Hacker News new | comments | ask | show | jobs | submit login
Google employee explains how they use sitemaps and how we can benefit from them (stackexchange.com)
186 points by stymiee on May 30, 2012 | hide | past | web | favorite | 23 comments

I'd love to see how people approach generating their sitemaps.

I was doing it by batch, but once you go over a few million URLs I realised the effort of doing so. And in a farm of cloud web servers I had one doing this big batch job and then syncing the others... effectively a master.

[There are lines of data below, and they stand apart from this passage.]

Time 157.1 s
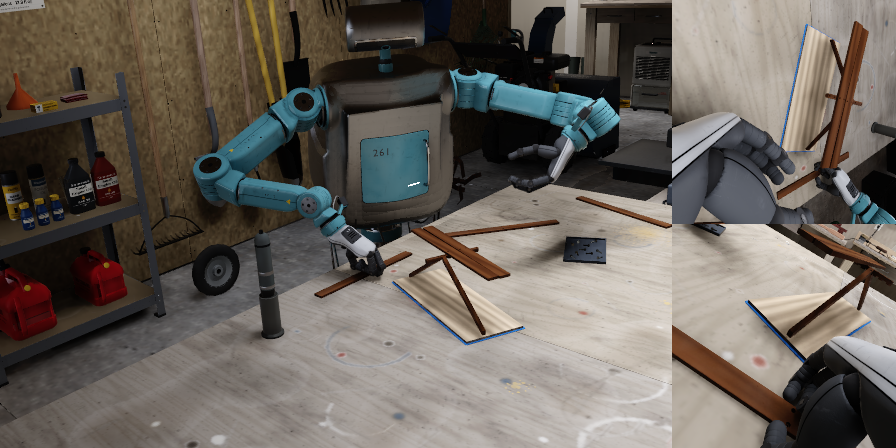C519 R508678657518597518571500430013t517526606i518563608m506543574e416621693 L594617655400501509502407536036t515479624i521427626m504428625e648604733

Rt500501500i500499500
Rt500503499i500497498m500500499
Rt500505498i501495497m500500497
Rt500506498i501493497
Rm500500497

So I scrapped that and went to dynamically generated upon request. But the problem I found with this was content deletion changing the URLs in the higher numbered sitemap files... i.e. content in the first few files get deleted, all subsequent files shift slightly across the now visible URLs. Because Google and others may only take some sitemaps one day, and some the next... you risk appearing to have duplicate info in your sitemaps... I prefer long-cacheable sitemaps anyway... the URLs in file #23 should always be in #23 and not another file.

So I'm, moving towards dynamic generation based on a database table that stores all possible URLs and will associate batches of 20,000 URLs per sitemap file... if I delete content referenced by sitemap #1, then that now has 19,999 URLs and site map #2 remains at 20,000 URLs. A second benefit of such a table is that I can use a flag to indicate whether the content has been deleted and use that to determine whether to 404 or 410 when that URL is accessed.

If anyone feels that they have a better way of doing this, I'd love to know it.

Ideally, it would be non-batch generated, and strongly associate a URL to a given sitemap file.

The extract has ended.